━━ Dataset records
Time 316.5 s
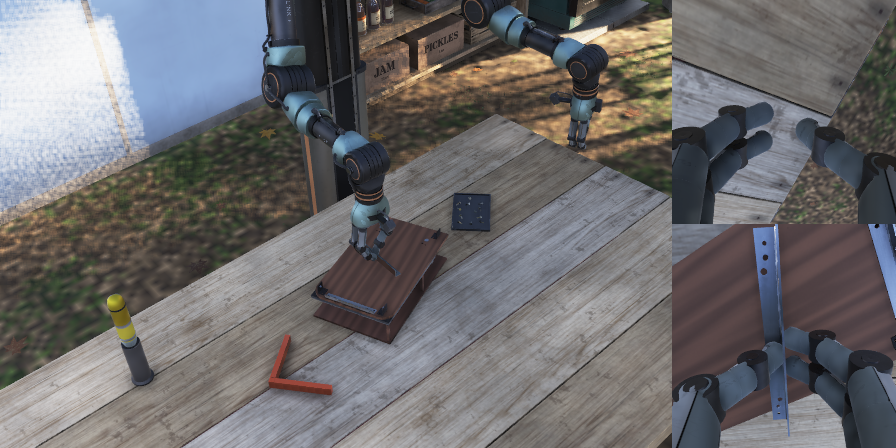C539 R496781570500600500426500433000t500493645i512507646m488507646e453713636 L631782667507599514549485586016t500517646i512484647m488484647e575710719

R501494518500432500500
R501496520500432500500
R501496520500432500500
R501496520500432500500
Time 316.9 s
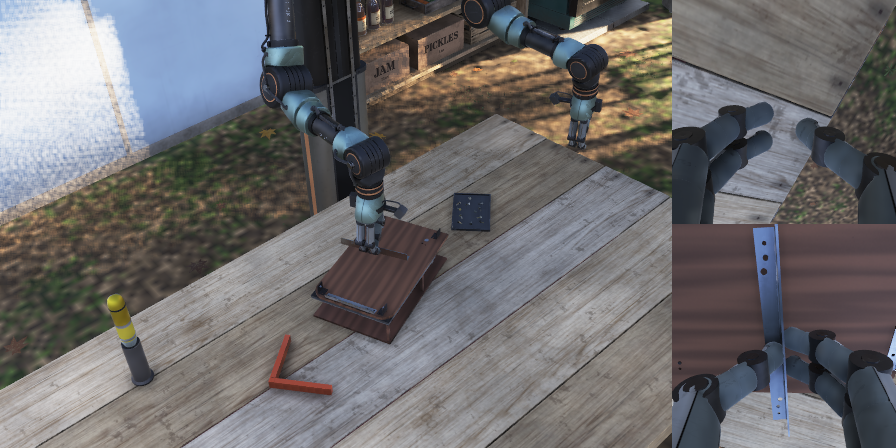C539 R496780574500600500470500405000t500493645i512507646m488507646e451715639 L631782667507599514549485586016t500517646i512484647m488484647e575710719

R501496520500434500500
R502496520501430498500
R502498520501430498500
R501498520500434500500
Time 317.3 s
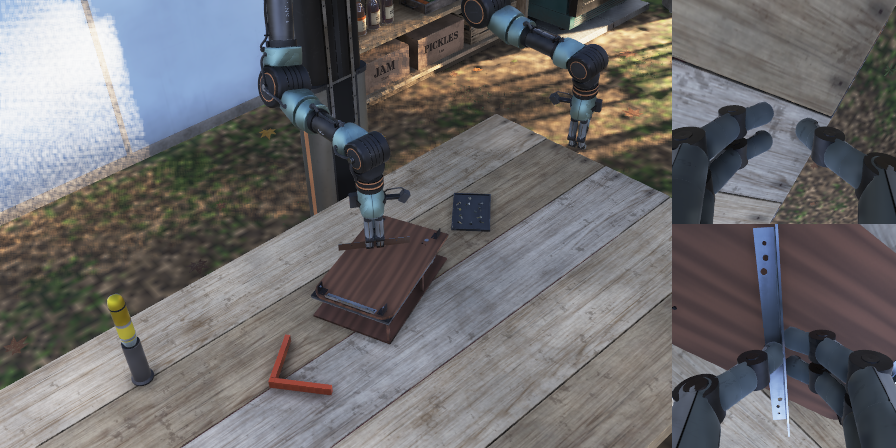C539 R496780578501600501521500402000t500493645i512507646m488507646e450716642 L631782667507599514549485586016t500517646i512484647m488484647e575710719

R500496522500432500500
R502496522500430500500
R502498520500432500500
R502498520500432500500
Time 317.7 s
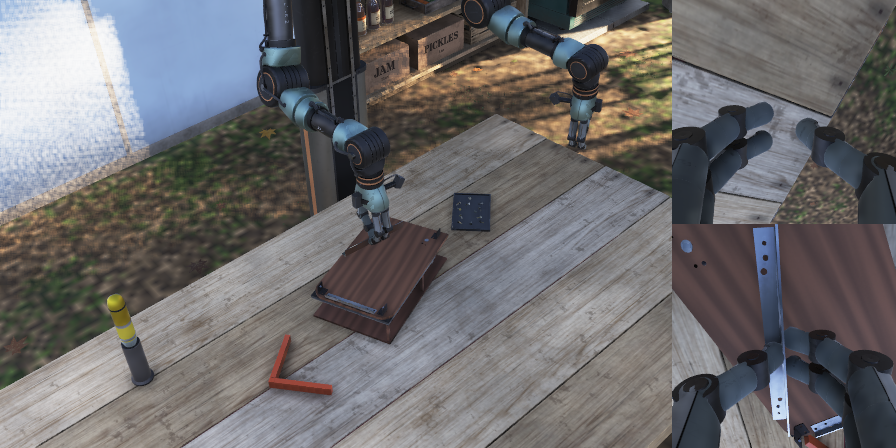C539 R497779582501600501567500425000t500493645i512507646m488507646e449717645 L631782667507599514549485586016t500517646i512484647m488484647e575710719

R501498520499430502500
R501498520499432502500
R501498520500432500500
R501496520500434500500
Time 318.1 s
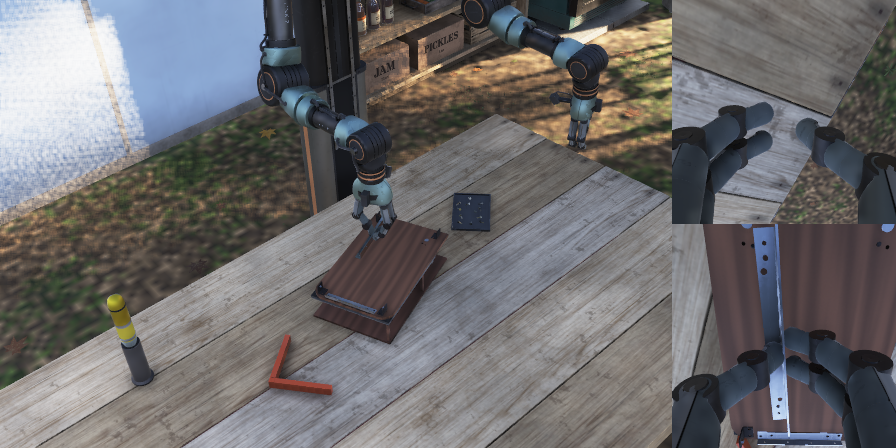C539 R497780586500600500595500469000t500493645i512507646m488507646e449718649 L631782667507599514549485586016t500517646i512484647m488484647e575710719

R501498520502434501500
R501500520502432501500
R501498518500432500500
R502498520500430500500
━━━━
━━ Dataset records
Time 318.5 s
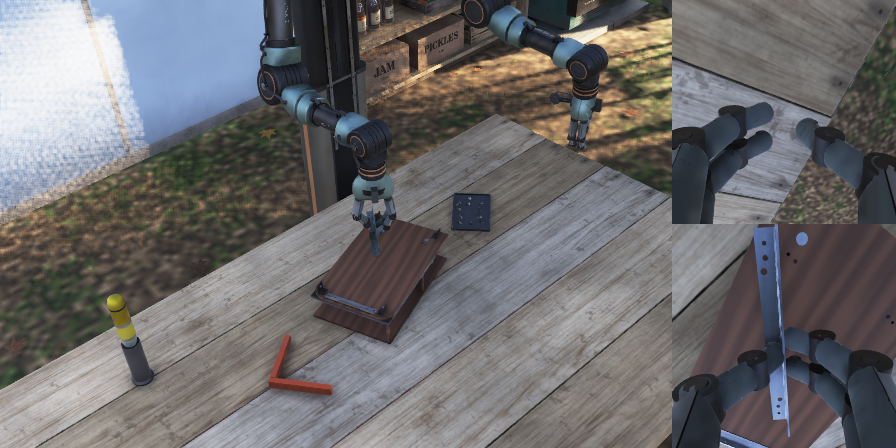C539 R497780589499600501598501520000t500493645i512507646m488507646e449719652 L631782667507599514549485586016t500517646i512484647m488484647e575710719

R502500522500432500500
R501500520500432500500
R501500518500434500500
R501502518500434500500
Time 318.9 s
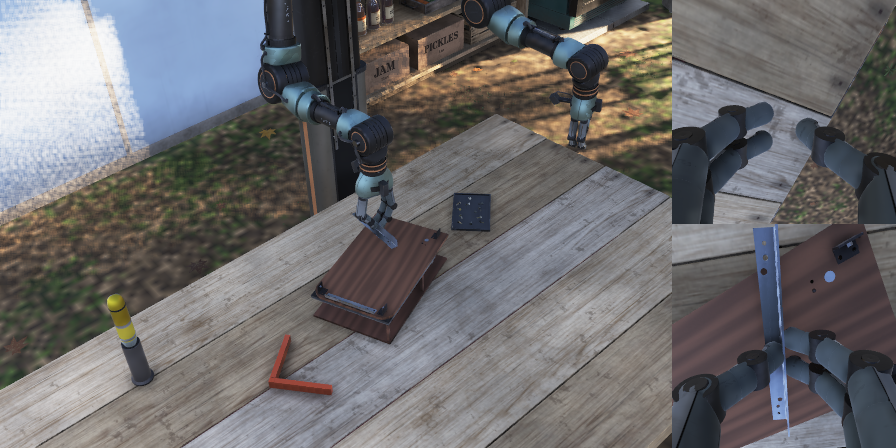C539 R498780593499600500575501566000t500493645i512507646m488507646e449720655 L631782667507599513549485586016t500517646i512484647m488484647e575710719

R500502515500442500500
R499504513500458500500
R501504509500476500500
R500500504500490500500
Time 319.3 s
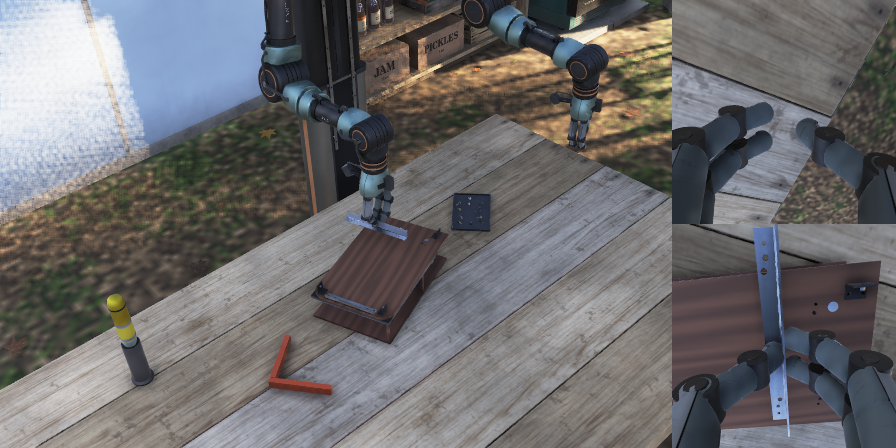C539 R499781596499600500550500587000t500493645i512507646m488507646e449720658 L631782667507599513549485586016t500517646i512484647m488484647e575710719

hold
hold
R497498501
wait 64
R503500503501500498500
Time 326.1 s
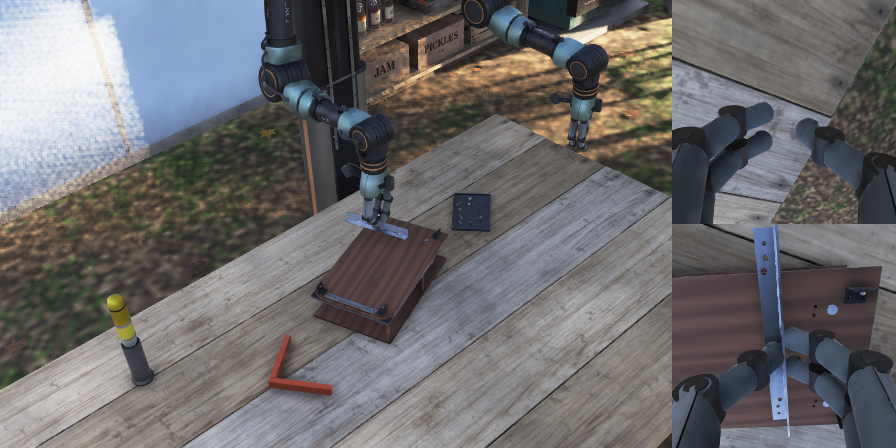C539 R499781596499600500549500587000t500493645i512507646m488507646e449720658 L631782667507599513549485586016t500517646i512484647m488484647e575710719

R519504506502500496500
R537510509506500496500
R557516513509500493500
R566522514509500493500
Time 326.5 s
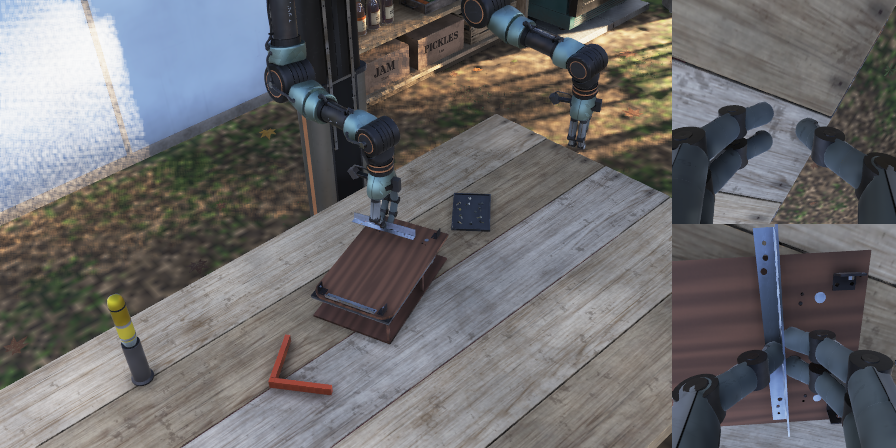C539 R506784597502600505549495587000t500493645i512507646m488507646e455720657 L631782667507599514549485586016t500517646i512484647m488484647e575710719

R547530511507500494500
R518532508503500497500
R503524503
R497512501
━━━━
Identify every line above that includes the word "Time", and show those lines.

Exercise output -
Time 316.5 s
Time 316.9 s
Time 317.3 s
Time 317.7 s
Time 318.1 s
Time 318.5 s
Time 318.9 s
Time 319.3 s
Time 326.1 s
Time 326.5 s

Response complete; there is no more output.